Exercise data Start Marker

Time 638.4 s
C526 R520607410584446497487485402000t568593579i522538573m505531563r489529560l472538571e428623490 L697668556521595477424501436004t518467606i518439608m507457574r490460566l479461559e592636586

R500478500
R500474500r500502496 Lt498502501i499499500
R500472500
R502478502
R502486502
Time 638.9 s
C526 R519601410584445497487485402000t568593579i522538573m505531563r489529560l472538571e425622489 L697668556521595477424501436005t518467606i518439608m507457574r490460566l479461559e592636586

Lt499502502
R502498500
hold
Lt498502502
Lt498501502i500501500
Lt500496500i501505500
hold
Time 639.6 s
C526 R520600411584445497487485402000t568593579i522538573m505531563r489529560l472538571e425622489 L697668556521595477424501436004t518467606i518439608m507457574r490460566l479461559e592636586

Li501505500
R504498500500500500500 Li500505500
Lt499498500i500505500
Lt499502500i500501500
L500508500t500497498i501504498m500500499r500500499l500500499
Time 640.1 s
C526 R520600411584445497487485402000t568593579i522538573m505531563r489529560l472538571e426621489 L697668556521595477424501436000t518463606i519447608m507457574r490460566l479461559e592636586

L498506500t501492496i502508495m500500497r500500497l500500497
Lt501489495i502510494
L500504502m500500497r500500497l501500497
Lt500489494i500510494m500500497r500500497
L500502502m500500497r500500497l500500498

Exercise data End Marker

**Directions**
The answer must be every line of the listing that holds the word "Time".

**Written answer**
Time 638.4 s
Time 638.9 s
Time 639.6 s
Time 640.1 s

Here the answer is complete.